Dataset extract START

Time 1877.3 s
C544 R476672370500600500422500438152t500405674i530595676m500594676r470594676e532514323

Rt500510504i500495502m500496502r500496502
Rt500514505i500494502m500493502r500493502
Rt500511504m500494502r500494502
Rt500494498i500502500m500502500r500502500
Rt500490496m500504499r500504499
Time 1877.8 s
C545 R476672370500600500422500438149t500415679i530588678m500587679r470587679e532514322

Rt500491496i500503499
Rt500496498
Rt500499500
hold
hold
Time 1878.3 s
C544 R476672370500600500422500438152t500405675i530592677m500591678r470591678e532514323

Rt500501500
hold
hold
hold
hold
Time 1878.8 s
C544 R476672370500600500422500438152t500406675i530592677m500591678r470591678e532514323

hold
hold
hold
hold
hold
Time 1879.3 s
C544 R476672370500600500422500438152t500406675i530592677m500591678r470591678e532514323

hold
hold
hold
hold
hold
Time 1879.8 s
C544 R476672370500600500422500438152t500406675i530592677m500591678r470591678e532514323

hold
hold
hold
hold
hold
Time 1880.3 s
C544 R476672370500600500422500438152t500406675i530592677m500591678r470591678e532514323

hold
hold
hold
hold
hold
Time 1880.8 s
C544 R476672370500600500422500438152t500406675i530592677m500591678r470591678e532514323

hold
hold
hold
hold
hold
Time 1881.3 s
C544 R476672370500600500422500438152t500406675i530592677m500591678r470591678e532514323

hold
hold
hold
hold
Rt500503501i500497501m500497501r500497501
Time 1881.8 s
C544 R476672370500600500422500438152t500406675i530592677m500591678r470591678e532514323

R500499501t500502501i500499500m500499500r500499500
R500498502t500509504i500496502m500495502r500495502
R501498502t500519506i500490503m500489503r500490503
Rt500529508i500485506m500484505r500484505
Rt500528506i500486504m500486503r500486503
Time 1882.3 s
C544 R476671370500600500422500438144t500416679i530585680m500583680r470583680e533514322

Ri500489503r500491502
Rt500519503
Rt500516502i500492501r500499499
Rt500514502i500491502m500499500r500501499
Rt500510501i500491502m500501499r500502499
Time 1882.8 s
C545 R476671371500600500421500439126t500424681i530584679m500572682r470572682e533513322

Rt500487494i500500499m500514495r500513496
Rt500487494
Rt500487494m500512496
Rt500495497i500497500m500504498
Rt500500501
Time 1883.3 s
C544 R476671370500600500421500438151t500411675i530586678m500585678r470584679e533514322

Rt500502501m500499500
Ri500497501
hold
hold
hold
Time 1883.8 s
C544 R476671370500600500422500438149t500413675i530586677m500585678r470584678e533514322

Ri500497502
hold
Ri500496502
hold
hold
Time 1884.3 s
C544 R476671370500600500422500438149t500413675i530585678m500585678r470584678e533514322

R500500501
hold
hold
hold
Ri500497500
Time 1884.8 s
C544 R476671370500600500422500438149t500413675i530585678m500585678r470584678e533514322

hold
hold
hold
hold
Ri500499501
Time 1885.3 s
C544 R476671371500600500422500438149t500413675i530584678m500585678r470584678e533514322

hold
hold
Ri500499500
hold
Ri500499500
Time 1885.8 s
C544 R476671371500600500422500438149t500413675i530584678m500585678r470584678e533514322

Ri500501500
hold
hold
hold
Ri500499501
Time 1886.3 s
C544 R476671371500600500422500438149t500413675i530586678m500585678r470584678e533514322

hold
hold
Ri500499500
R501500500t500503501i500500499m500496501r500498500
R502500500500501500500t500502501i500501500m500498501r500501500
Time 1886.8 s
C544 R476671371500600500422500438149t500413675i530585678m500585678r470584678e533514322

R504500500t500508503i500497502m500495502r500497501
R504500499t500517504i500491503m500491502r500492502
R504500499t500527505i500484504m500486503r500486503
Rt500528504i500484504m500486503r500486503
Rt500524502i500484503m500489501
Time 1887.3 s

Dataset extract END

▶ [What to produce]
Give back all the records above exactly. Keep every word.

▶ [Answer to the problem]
Time 1877.3 s
C544 R476672370500600500422500438152t500405674i530595676m500594676r470594676e532514323

Rt500510504i500495502m500496502r500496502
Rt500514505i500494502m500493502r500493502
Rt500511504m500494502r500494502
Rt500494498i500502500m500502500r500502500
Rt500490496m500504499r500504499
Time 1877.8 s
C545 R476672370500600500422500438149t500415679i530588678m500587679r470587679e532514322

Rt500491496i500503499
Rt500496498
Rt500499500
hold
hold
Time 1878.3 s
C544 R476672370500600500422500438152t500405675i530592677m500591678r470591678e532514323

Rt500501500
hold
hold
hold
hold
Time 1878.8 s
C544 R476672370500600500422500438152t500406675i530592677m500591678r470591678e532514323

hold
hold
hold
hold
hold
Time 1879.3 s
C544 R476672370500600500422500438152t500406675i530592677m500591678r470591678e532514323

hold
hold
hold
hold
hold
Time 1879.8 s
C544 R476672370500600500422500438152t500406675i530592677m500591678r470591678e532514323

hold
hold
hold
hold
hold
Time 1880.3 s
C544 R476672370500600500422500438152t500406675i530592677m500591678r470591678e532514323

hold
hold
hold
hold
hold
Time 1880.8 s
C544 R476672370500600500422500438152t500406675i530592677m500591678r470591678e532514323

hold
hold
hold
hold
hold
Time 1881.3 s
C544 R476672370500600500422500438152t500406675i530592677m500591678r470591678e532514323

hold
hold
hold
hold
Rt500503501i500497501m500497501r500497501
Time 1881.8 s
C544 R476672370500600500422500438152t500406675i530592677m500591678r470591678e532514323

R500499501t500502501i500499500m500499500r500499500
R500498502t500509504i500496502m500495502r500495502
R501498502t500519506i500490503m500489503r500490503
Rt500529508i500485506m500484505r500484505
Rt500528506i500486504m500486503r500486503
Time 1882.3 s
C544 R476671370500600500422500438144t500416679i530585680m500583680r470583680e533514322

Ri500489503r500491502
Rt500519503
Rt500516502i500492501r500499499
Rt500514502i500491502m500499500r500501499
Rt500510501i500491502m500501499r500502499
Time 1882.8 s
C545 R476671371500600500421500439126t500424681i530584679m500572682r470572682e533513322

Rt500487494i500500499m500514495r500513496
Rt500487494
Rt500487494m500512496
Rt500495497i500497500m500504498
Rt500500501
Time 1883.3 s
C544 R476671370500600500421500438151t500411675i530586678m500585678r470584679e533514322

Rt500502501m500499500
Ri500497501
hold
hold
hold
Time 1883.8 s
C544 R476671370500600500422500438149t500413675i530586677m500585678r470584678e533514322

Ri500497502
hold
Ri500496502
hold
hold
Time 1884.3 s
C544 R476671370500600500422500438149t500413675i530585678m500585678r470584678e533514322

R500500501
hold
hold
hold
Ri500497500
Time 1884.8 s
C544 R476671370500600500422500438149t500413675i530585678m500585678r470584678e533514322

hold
hold
hold
hold
Ri500499501
Time 1885.3 s
C544 R476671371500600500422500438149t500413675i530584678m500585678r470584678e533514322

hold
hold
Ri500499500
hold
Ri500499500
Time 1885.8 s
C544 R476671371500600500422500438149t500413675i530584678m500585678r470584678e533514322

Ri500501500
hold
hold
hold
Ri500499501
Time 1886.3 s
C544 R476671371500600500422500438149t500413675i530586678m500585678r470584678e533514322

hold
hold
Ri500499500
R501500500t500503501i500500499m500496501r500498500
R502500500500501500500t500502501i500501500m500498501r500501500
Time 1886.8 s
C544 R476671371500600500422500438149t500413675i530585678m500585678r470584678e533514322

R504500500t500508503i500497502m500495502r500497501
R504500499t500517504i500491503m500491502r500492502
R504500499t500527505i500484504m500486503r500486503
Rt500528504i500484504m500486503r500486503
Rt500524502i500484503m500489501
Time 1887.3 s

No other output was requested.